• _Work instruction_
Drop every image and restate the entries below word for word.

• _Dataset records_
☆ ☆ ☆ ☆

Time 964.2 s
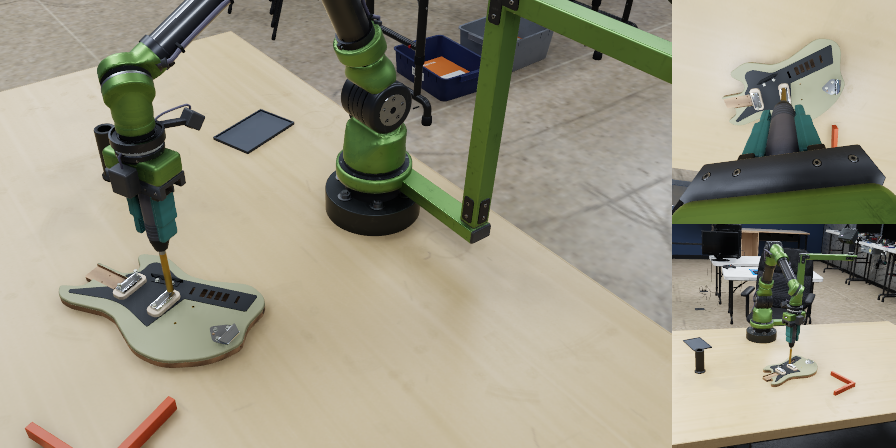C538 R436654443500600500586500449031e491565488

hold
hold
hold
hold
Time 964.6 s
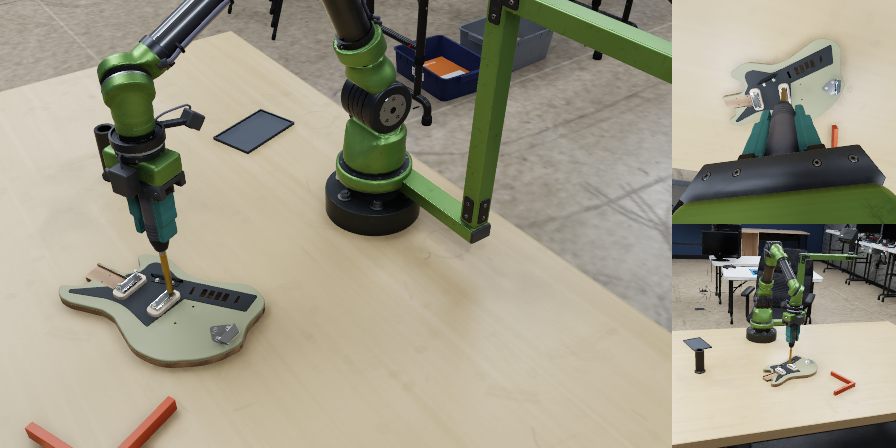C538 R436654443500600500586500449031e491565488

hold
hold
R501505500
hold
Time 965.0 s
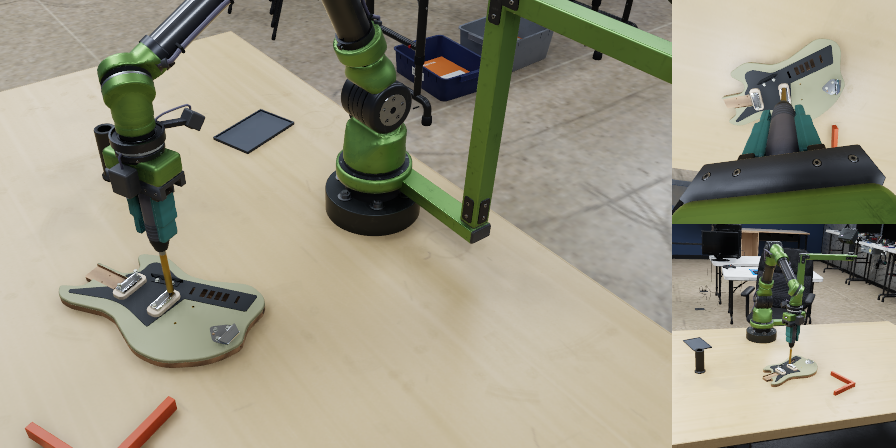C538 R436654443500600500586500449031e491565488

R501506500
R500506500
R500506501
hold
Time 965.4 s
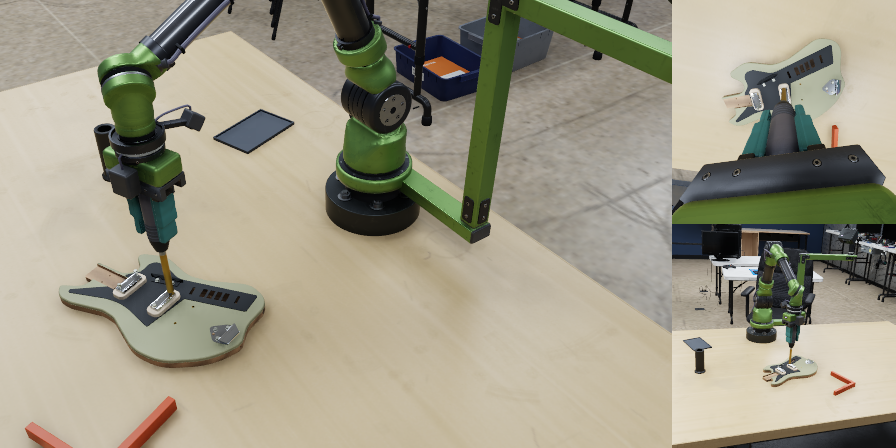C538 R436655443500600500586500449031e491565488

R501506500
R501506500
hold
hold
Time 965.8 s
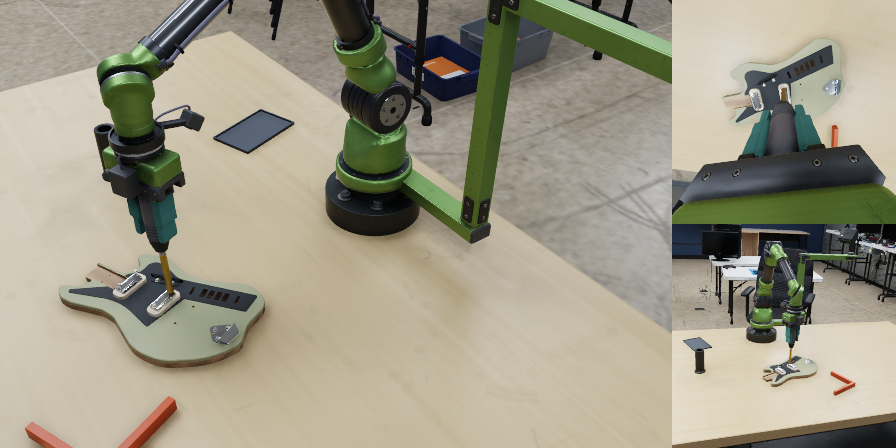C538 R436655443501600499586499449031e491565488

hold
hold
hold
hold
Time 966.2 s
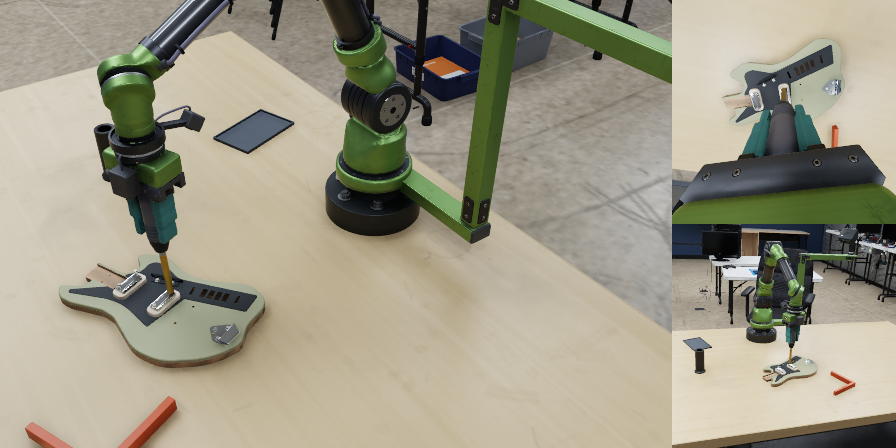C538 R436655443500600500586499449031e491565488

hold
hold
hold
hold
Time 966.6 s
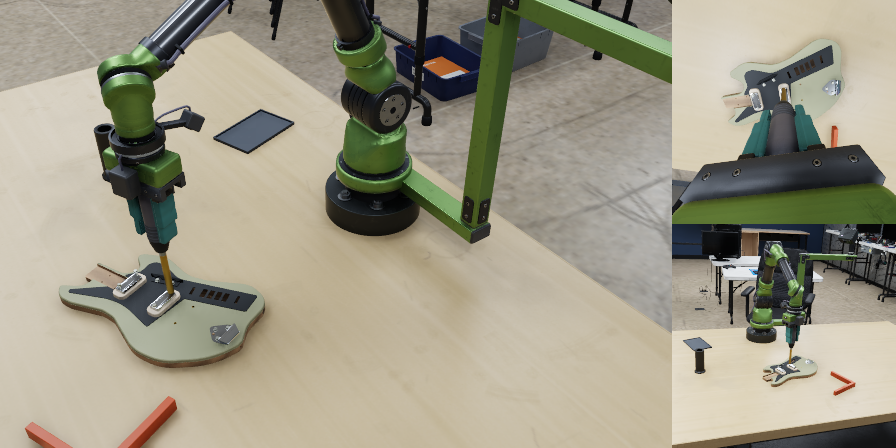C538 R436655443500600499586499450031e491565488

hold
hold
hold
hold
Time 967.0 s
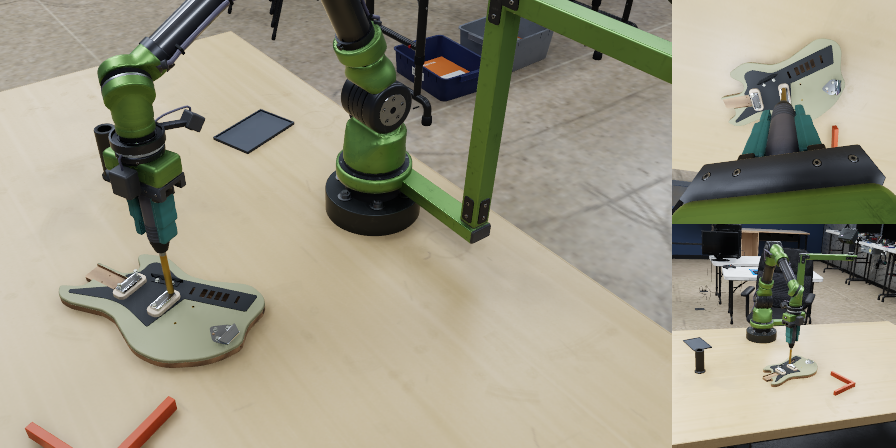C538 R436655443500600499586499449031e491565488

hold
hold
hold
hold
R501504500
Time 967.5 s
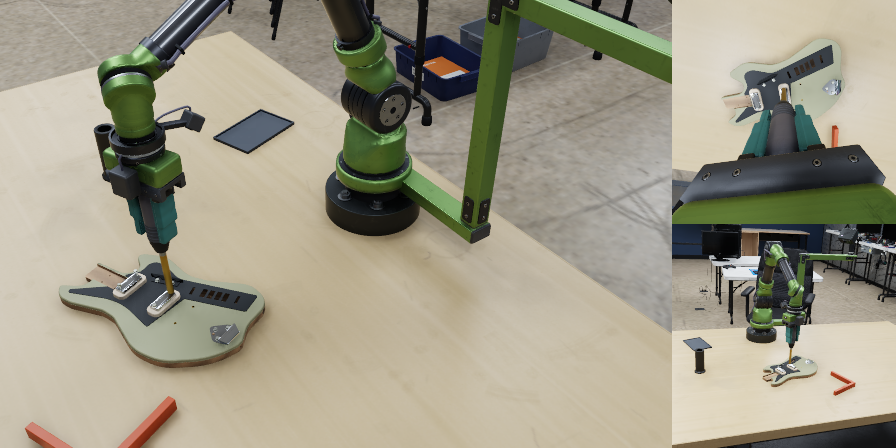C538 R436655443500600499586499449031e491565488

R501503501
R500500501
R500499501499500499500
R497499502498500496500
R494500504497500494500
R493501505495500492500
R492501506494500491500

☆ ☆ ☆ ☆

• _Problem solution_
Time 964.2 s
C538 R436654443500600500586500449031e491565488

hold
hold
hold
hold
Time 964.6 s
C538 R436654443500600500586500449031e491565488

hold
hold
R501505500
hold
Time 965.0 s
C538 R436654443500600500586500449031e491565488

R501506500
R500506500
R500506501
hold
Time 965.4 s
C538 R436655443500600500586500449031e491565488

R501506500
R501506500
hold
hold
Time 965.8 s
C538 R436655443501600499586499449031e491565488

hold
hold
hold
hold
Time 966.2 s
C538 R436655443500600500586499449031e491565488

hold
hold
hold
hold
Time 966.6 s
C538 R436655443500600499586499450031e491565488

hold
hold
hold
hold
Time 967.0 s
C538 R436655443500600499586499449031e491565488

hold
hold
hold
hold
R501504500
Time 967.5 s
C538 R436655443500600499586499449031e491565488

R501503501
R500500501
R500499501499500499500
R497499502498500496500
R494500504497500494500
R493501505495500492500
R492501506494500491500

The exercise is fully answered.